Boris Fraenkel - Obituaries - News - The Independent

Boris Fraenkel

Trotskyist activist and philosopher


Boris Fraenkel, political activist and philosopher: born Danzig 1921; died Paris 23 April 2006.

Boris Fraenkel achieved his brief moment of notoriety in 1997 when he revealed the Trotskyist past of the French socialist prime minister Lionel Jospin. In the smaller world of the French far left he was known as an original thinker and an impressive speaker.

Born in Danzig (now Gdansk in Poland, but then a free city) in 1921, Fraenkel was active in Zionist circles, and with the rise of Fascism he considered moving to Palestine, but was unable to do so because of British immigration restrictions. He went to France in 1938 and moved to Switzerland in 1940, where he was interned. Here he met various exiled Jewish intellectuals, including the literary theorist Lucien Goldmann, and first became involved with Trotskyist politics.

Returning to France in 1949, he did not involve himself actively in politics. But in 1958 he believed, wrongly but understandably in the tense climate of the Algerian war, that Charles de Gaulle represented a threat of military dictatorship. The French Trotskyist movement was tiny and divided; Fraenkel opted for the group headed by Pierre Lambert which became the Organisation Communiste Internationaliste (OCI). Despite its insistence on Trotskyist "orthodoxy", the OCI attracted gifted intellectuals, notably the historian Pierre Broué.

Fraenkel held important responsibilities in the group, including the training of new recruits. One of his protégés was Jospin, a student at the ENA (the Ecole nationale d'administration), the prestigious college for civil servants.
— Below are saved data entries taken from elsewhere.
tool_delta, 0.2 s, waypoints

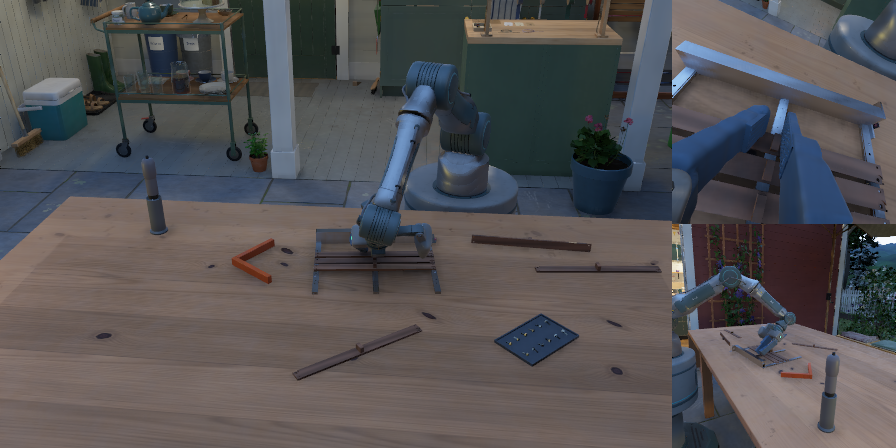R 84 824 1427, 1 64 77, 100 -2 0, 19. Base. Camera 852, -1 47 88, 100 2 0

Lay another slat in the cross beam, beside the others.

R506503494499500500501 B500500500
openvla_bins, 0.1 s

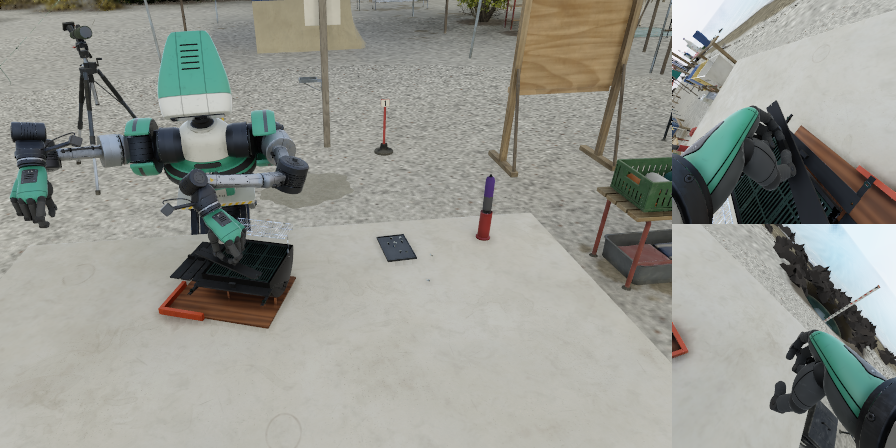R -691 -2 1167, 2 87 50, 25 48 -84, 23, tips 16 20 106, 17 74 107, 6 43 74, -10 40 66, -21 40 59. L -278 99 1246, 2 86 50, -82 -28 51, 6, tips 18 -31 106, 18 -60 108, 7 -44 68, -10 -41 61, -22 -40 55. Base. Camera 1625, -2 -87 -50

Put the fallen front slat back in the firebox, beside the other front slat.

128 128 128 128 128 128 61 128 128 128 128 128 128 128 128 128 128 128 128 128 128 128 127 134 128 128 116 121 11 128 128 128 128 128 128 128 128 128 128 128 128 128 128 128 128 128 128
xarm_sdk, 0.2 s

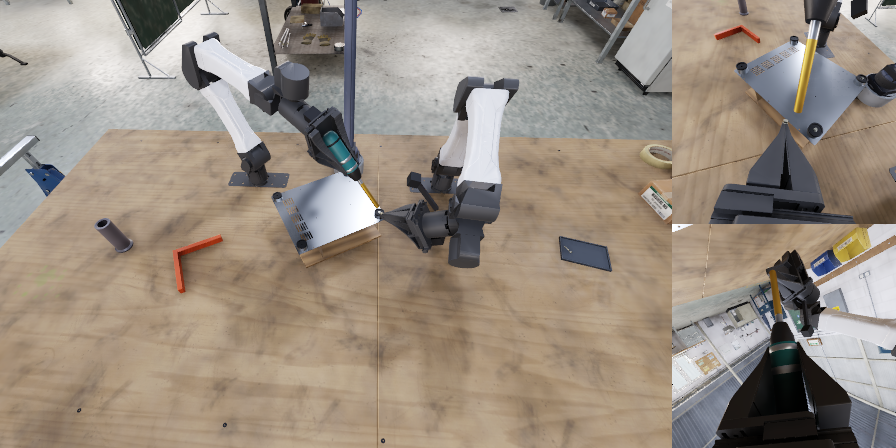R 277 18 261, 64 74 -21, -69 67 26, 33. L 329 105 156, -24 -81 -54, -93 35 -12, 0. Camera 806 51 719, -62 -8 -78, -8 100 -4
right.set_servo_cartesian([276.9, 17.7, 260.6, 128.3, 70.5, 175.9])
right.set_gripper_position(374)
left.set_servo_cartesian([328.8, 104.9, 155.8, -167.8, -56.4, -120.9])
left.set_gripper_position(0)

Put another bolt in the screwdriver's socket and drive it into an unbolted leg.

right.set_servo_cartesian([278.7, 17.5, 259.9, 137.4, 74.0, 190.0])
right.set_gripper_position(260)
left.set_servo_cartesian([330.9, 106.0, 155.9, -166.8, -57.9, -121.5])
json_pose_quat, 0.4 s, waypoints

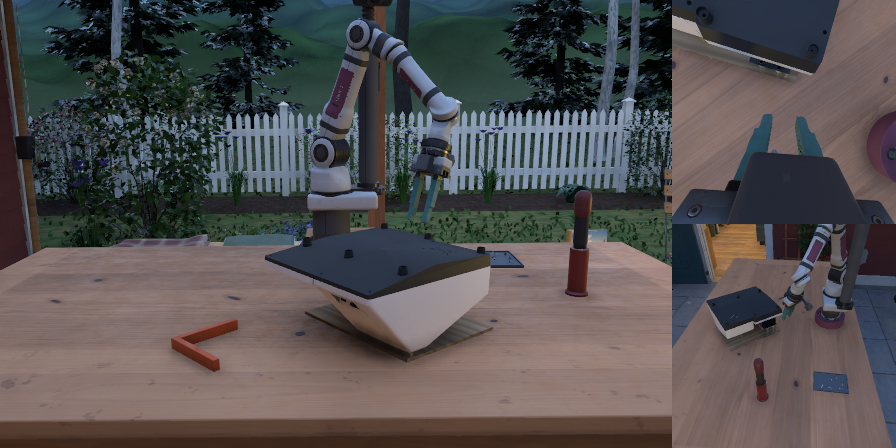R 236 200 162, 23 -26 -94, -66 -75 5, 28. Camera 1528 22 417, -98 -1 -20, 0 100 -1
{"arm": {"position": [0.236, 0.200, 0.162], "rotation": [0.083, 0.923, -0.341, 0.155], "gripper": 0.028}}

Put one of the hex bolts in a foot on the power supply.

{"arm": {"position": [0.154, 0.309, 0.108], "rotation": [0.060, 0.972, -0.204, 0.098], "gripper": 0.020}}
Fraenkel became his cornac ("elephant-keeper") and took him through a systematic study of basic Marxist theory as well as having long discussions with him.

Together with the publisher François Maspero, Fraenkel was involved in the journal Partisans, launched in 1961 and aimed at the new left formed by opposition to the Algerian war.

Fraenkel did not fit easily into the constraints of a disciplined organisation. He was becoming increasingly interested in the links between sexuality and politics, notably the ideas of the pre-war German Marxist Wilhelm Reich. (France was then a conservative society on sexual matters - the sale of contraceptives was only legalised in 1967.) Himself bisexual, Fraenkel became an advocate of sexual freedom.

In 1967 Fraenkel used the OCI presses to publish translations of the writings of Reich. He was promptly expelled from the OCI, accused of forming a "sexual-sectarian" clique.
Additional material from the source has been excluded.